The Maria Theresa Armoury (Tereziánská zbrojnice) is a former artillery arsenal in Olomouc in today's Czech Republic. It was built in 1768–1769 as part of the Olomouc Fortress and named after Maria Theresa. Since 1999, the building has been used as the headquarters of the library of the Palacký University Olomouc.

==History==
The Maria Theresa Armoury was built between 1768 and 1769 as an artillery arsenal of the Olomouc Fortress, on the site where the Collegium Nobilium stood. Olomouc had become an important fortified city after the loss of much of Silesia to Austria, and was significantly fortified under Maria Theresa. According to legend, Empress Maria Theresa had the arsenal built on Biskupské Square half in front of the Archbishop's Palace because she had a quarrel with the then Bishop of Olomouc and wanted to prevent him from being able to enter his palace by carriage. Between 1771 and 1778, the arsenal was further expanded.

==Present use==
In 1991, the building came into the hands of Palacký University Olomouc (UP) which decided to convert it into a library and information centre. In 1997, the building was occupied by the library.
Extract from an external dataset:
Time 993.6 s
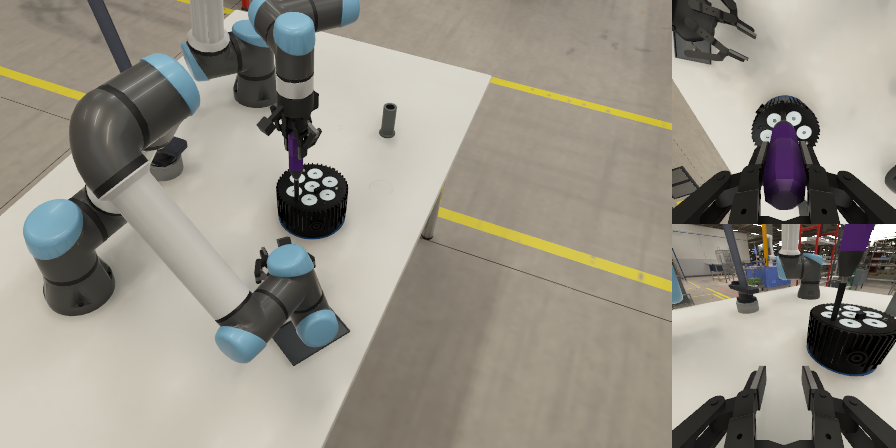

In 1999, the reconstruction was completed and the library was opened. The motto of the university library is "Ze zbrojnic udělejte biblioték" ("Turn arsenals into libraries"), a statement by Moravian educator John Amos Comenius in his work Clamores Eliae (Křiky Eliášovy). Today (in addition to the university library), a restaurant, the university computer technology center, the UP Publishing House, the UP Archive and the Eurocentrum are located here.

==Description==
The Maria Theresa Armoury is a one-story Neoclassical building with an attic and has four wings around a courtyard. The late Baroque decorative elements are typical of Austrian military architecture of this era. On the gable above the building's main entrance is a statue of the Roman god Mars in armor. It is located on the south side Biskupské Square and is further enclosed by Akademická, Křížkovského and Wurmova streets. Next to the arsenal on Biskupské Square is the Archbishop's Palace of the Archbishops of Olomouc.